21 Jun 2017

“Fundos do Portugal 2020 estão a ser desviados para despesa corrente”

"Os fundos comunitários estão muitas as vezes a ser usados para alimentar a máquina do Estado, aliviar o Orçamento de Estado, o que permite investimentos e diria até um certo enviesamento da missão dos fundos estruturais”, afirma Emídio Sousa. O presidente da Área Metropolitana do Porto entende que "este é o ‘timing’ certo para se fazer uma reprogramação” dos fundos comunitários, defende Emídio Sousa.
 
Vida Económica - Quais são os principais desafios que se colocam à Área Metropolitana do Porto? 

Emídio Sousa - Um dos principais desafios num futuro próximo será o assumir de novas competências porque está em curso todo um processo de descentralização de competências que o Governo está a desenvolver. Um dos diplomas atribui novas responsabilidades à Área Metropolitana do Porto e até põe a hipótese de uma eleição direta dos futuros órgãos.

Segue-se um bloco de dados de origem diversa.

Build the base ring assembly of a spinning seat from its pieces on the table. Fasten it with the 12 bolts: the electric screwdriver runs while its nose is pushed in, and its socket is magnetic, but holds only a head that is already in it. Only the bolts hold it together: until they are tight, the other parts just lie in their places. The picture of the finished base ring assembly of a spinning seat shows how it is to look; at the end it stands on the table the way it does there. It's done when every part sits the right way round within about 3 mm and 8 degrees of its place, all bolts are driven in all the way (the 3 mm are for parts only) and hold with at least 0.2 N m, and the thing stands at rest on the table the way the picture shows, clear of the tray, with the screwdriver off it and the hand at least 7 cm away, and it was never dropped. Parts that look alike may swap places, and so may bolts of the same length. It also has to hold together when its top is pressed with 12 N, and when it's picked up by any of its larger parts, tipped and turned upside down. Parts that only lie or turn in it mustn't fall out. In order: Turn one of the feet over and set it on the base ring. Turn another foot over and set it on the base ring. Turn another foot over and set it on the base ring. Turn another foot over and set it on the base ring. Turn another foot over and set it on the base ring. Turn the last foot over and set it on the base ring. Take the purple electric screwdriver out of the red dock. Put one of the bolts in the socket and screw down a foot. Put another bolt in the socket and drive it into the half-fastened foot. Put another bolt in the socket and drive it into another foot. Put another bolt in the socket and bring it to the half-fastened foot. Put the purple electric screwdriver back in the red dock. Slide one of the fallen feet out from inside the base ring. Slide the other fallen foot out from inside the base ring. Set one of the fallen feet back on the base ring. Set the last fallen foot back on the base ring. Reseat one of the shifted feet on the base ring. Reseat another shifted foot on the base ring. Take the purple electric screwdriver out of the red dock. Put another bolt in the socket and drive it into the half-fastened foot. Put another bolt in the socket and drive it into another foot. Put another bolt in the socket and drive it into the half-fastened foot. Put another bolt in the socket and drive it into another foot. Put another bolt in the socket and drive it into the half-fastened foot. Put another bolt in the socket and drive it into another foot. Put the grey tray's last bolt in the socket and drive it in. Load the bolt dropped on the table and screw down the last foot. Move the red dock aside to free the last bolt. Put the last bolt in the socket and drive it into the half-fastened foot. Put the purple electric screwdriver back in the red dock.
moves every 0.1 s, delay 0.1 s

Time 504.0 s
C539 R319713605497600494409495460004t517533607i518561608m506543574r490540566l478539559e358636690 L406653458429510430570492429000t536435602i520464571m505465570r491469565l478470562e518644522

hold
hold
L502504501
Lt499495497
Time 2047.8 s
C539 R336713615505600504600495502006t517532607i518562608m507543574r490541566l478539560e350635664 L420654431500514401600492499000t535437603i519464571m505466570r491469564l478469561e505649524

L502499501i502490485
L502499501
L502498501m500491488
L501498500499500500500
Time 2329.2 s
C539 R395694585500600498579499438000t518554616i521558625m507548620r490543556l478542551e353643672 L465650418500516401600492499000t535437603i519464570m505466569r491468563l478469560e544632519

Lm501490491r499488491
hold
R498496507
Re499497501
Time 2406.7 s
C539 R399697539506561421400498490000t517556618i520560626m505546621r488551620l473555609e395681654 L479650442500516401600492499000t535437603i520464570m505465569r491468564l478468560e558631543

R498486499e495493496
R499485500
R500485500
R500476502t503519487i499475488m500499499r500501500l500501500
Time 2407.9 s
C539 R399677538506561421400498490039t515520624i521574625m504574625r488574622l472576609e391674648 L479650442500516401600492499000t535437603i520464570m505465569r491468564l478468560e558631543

Outro grande desafio é mantermos todo este desenvolvimento, toda esta competitividade do território. A Área Metropolitana do Porto tem vindo a crescer, está a ter uma nova dinâmica, muito impulsionada pelo turismo, o que penso que faz de nós hoje em dia um dos principais pólos de desenvolvimento e atração do território. Mas eu julgo que não podemos ficar excessivamente dependentes do turismo, dada a nossa fortíssima tradição industrial. A Cintura Industrial do Porto (que engloba a Maia, a Feira, Gaia, São João da Madeira, Paredes…) tem setores tradicionais muito desenvolvidos que precisamos de manter, porque são fatores de grande crescimento e competitividade. Portanto, esta competitividade territorial, toda esta vocação industrial já com dezenas de anos, deve ser mantida.

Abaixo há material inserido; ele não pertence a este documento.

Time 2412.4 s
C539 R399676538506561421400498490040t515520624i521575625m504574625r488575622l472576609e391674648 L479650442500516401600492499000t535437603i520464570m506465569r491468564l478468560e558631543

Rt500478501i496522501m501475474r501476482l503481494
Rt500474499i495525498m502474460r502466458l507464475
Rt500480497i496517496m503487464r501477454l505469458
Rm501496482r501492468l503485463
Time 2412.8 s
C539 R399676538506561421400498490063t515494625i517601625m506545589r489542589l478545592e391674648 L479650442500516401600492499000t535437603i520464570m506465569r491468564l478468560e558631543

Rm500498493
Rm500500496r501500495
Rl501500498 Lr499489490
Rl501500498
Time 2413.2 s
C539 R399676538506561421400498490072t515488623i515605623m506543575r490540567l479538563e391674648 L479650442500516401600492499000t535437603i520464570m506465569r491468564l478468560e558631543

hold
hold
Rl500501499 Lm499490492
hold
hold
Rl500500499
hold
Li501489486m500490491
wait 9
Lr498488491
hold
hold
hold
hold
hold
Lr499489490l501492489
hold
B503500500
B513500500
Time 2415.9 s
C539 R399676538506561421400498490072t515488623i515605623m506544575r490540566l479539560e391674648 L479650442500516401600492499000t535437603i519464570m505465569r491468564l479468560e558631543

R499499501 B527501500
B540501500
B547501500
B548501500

 Alimentar a "máquina do Estado”

VE - Não há o risco de os fundos comunitários estarem a ser desviados para alimentarem o Orçamento de Estado? 

ES - Claramente. Neste quadro comunitário, que já vem do anterior governo, muitas daquelas apostas que são feitas servem para alimentar a máquina do Estado (o Instituto de Emprego e Formação Profissional, a Segurança Social, etc.). Muitas destas verbas estão a alimentar a máquina. É por essa razão que muitas vezes o défice diminui, porque a despesa do Estado passa a ser financiada por fundos comunitários, quando eu acho que é fundamental que os fundos tenham uma componente social. Mas, de facto, tem toda a razão no que está a dizer. Os fundos comunitários estão muitas as vezes a ser usados para alimentar a máquina do Estado, aliviar o Orçamento de Estado, o que permite investimentos e diria até um certo enviesamento da missão dos fundos estruturais.

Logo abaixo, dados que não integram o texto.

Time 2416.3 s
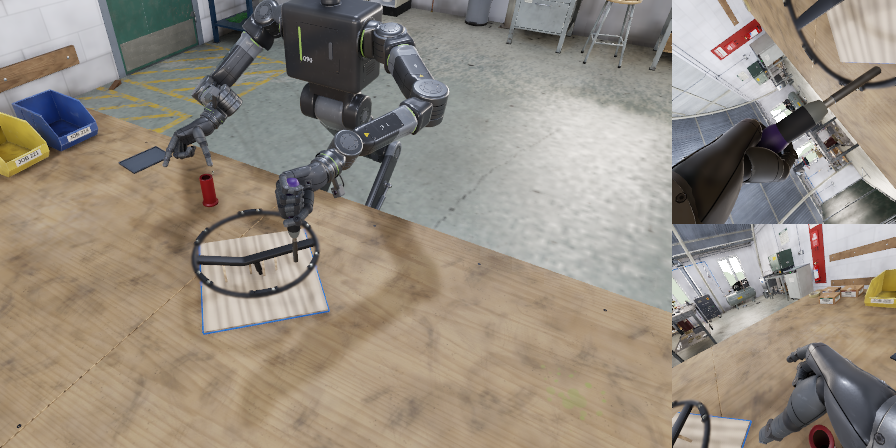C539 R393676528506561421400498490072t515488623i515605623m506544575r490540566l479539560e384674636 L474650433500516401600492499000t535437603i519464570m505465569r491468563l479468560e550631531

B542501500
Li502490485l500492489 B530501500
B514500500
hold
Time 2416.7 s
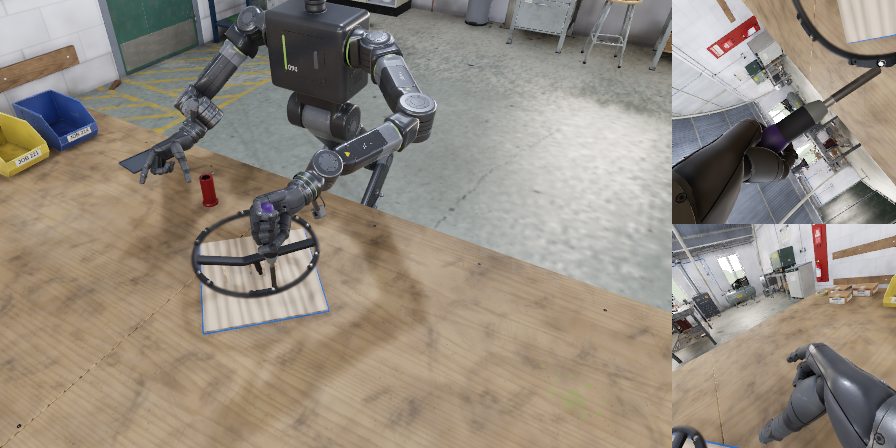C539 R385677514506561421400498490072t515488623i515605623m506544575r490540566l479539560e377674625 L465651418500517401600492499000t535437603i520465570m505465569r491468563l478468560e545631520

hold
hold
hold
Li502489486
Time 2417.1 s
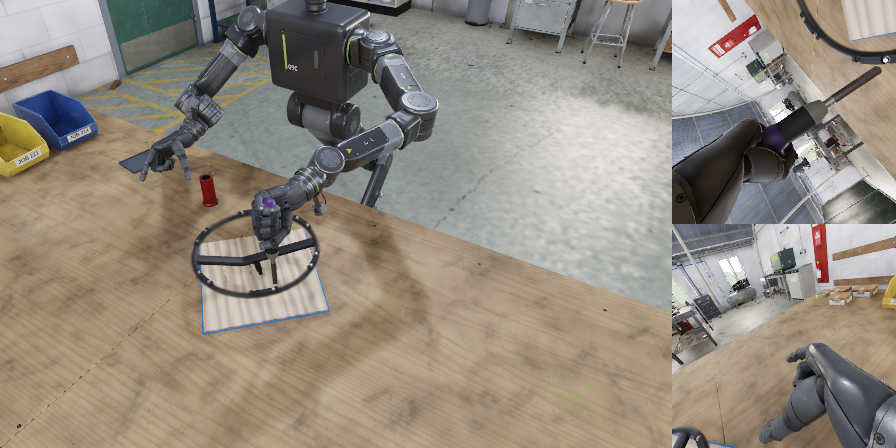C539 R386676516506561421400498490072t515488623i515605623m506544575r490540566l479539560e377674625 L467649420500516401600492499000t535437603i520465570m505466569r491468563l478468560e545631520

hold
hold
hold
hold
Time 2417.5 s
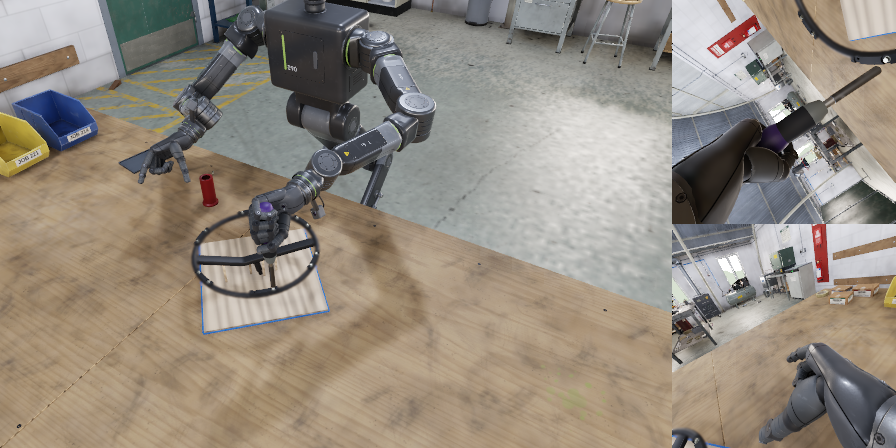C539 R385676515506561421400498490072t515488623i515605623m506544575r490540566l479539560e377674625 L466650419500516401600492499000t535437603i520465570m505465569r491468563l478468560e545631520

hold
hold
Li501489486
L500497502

Os fundos estruturais são para os territórios que têm um menor desenvolvimento, como é o caso da Região Norte. Com estas formas ardilosas de desviar os fundos para a despesa do Estado central, estamos a tirá-los das regiões, a substituir o Orçamento de Estado em termos de receita, e, depois, o Orçamento de Estado é aplicado onde o Governo quer. Portanto, sendo, por exemplo, a Região Norte uma região de convergência, é por isso que Portugal tem uma determinada quantidade de fundos. Quanto o Estado se apropria destes fundos para financiar a máquina do Estado, tem aí uma nova receita, quando quem deveria financiar essa despesa seria o Orçamento de Estado. E é, no fundo, uma forma de desviar os fundos das regiões onde eles deveriam ser aplicados para outros sítios, que, normalmente, nós sabemos quais são.

VE - E o desvio acontece logo de início ou é posterior? Porque, por exemplo, no QREN, havia parte dos apoios às empresas que era reembolsável, e os reembolsos são feitos, mas não se sabe onde eles vão parar. E também no Portugal 2020, os fundos das empresas são, por essência, reembolsáveis, e também não está definido onde eles vão parar. 

ES - Eu penso que a intenção era fazer uma espécie de roda giratória, em que os mesmo fundos davam para fomentar a economia e vários investimentos. De facto, não sabemos onde é que eles vão parar. O reembolso é reinvestido onde, quando, como? Temos que saber, tem que haver uma explicação. O objetivo desse reembolso é exatamente o reinvestimento. No fundo, é quase um financiamento. Um financiamento em que o promotor reembolsa e esse dinheiro deve servir para novo investimento. É o papel da instituição financeira de desenvolvimento fazer a gestão destes fundos, mas vamos ver o que acontece.